Note that Ci, j depends only on a small subset of row i and that the elements of the upper right triangular submatrix (where the B submatrices are picked) could be copied and maybe transposed in a more chache-friendly accomodation.
Alternatively, it may be worth exploring an approach where for every possible Bi, j, all the corresponding elements of C are evaluated.
Edit
Note that you can actually save a lot of calculations (and maybe cache misses) by grouping the terms, see e.g. the first two elements of row i in A:
More formally
Ci,j = Ai,j-4 · (Bj-4,i + Bj-4,i+1 + Bj-4,i+2 + Bj-4,i+3 + Bj-4,i+4)
Ci,j += Ai,j-3 · (Bj-3,i-1 + Bj-3,i+4 + 2·(Bj-3,i + Bj-3,i+1 + Bj-3,i+2 + Bj-3,i+3))
Ci,j += Ai,j-2 · (Bj-2,i-2 + Bj-2,i+4 + 2·(Bj-2,i-1 + Bj-2,i+3) + 3·(Bj-2,i + Bj-2,i+1 + Bj-2,i+2))
Ci,j += Ai,j-1 · (Bj-1,i-3 + Bj-1,i+4 + 2·(Bj-1,i-2 + Bj-1,i+3) + 3·(Bj-1,i-1 + Bj-1,i+2) + 4·(Bj-1,i + Bj-1,i+1))
Ci,j += Ai,j · (Bj,i-4 + Bj,i+4 + 2·(Bj,i-3 + Bj,i+3) + 3·(Bj,i-2 + Bj,i+2) + 4·(Bj,i-1 + Bj,i+1) + 5·Bj,i)
Ci,j += Ai,j+1 · (Bj+1,i-4 + Bj+1,i+3 + 2·(Bj+1,i-3 + Bj+1,i+2) + 3·(Bj+1,i-2 + Bj+1,i+1) + 4·(Bj+1,i-1 + Bj+1,i))
Ci,j += Ai,j+2 · (Bj+2,i-4 + Bj+2,i+2 + 2·(Bj+2,i-3 + Bj+2,i+1) + 3·(Bj+2,i-2 + Bj+2,i-1 + Bj+2,i))
Ci,j += Ai,j+3 · (Bj+3,i-4 + Bj+3,i+1 + 2·(Bj+3,i-3 + Bj+3,i-2 + Bj+3,i-1 + Bj+3,i))
Ci,j += Ai,j+4 · (Bj+4,i-4 + Bj+4,i-3 + Bj+4,i-2 + Bj+4,i-1 + Bj+4,i)
If I correctly estimated, this requires something like 60 additions and 25 (possibly fused) multiplications, compared to 125 operations like Ci,j += Ai,k · Bk,i spread all over the places.
I think that cache-locality may have a bigger impact on performance than the mere reduction of operations.
We could also precompute all the values
Si,j = Bj,i + Bj,i+1 + Bj,i+2 + Bj,i+3 + Bj,i+4
Then the previous formulas become
Ci,j = Ai,j-4 · Sj-4,i
Ci,j += Ai,j-3 · (Sj-3,i-1 + Sj-3,i)
Ci,j += Ai,j-2 · (Sj-2,i-2 + Sj-2,i-1 + Sj-2,i)
Ci,j += Ai,j-1 · (Sj-1,i-3 + Sj-1,i-2 + Sj-1,i-1 + Sj-1,i)
Ci,j += Ai,j · (Sj,i-4 + Sj,i-3 + Sj,i-2 + Sj,i-1 + Sj,i)
Ci,j += Ai,j+1 · (Sj+1,i-4 + Sj+1,i-3 + Sj+1,i-2 + Sj+1,i-1)
Ci,j += Ai,j+2 · (Sj+2,i-4 + Sj+2,i-3 + Sj+2,i-2)
Ci,j += Ai,j+3 · (Sj+3,i-4 + Sj+3,i-3)
Ci,j += Ai,j+4 · Sj+4,i-4
Here is my take.
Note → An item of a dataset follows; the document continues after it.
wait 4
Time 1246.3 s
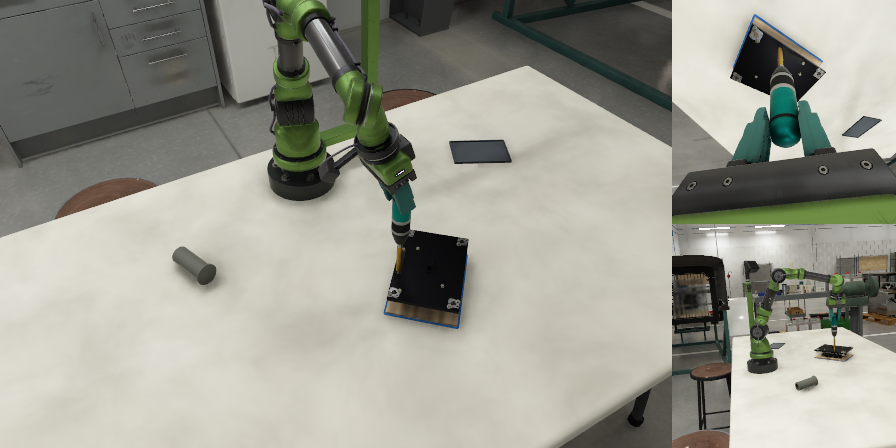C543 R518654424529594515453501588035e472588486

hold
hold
I wrote this before OP showed any code, so I'm not following any of their code patterns.
I start with a suitable image struct, just for my own sanity.
struct Image
{
float* values;
int rows, cols;
};
struct Image image_allocate(int rows, int cols)
{
struct Image rtrn;
rtrn.rows = rows;
rtrn.cols = cols;
rtrn.values = malloc(sizeof(float) * rows * cols);
return rtrn;
}
void image_fill(struct Image* img)
{
ptrdiff_t row, col;
for(row = 0; row < img->rows; ++row)
for(col = 0; col < img->cols; ++col)
img->values[row * img->cols + col] = rand() * (1.f / RAND_MAX);
}
void image_print(const struct Image* img)
{
ptrdiff_t row, col;
for(row = 0; row < img->rows; ++row) {
for(col = 0; col < img->cols; ++col)
printf("%.3f ", img->values[row * img->cols + col]);
putchar('\n');
}
putchar('\n');
}
A 5x5 matrix multiplication is too small to reasonably dispatch to BLAS. So I write a simple version myself that can be loop-unrolled and / or inlined. This routine could use a couple of micro-optimizations but let's keep it simple for now.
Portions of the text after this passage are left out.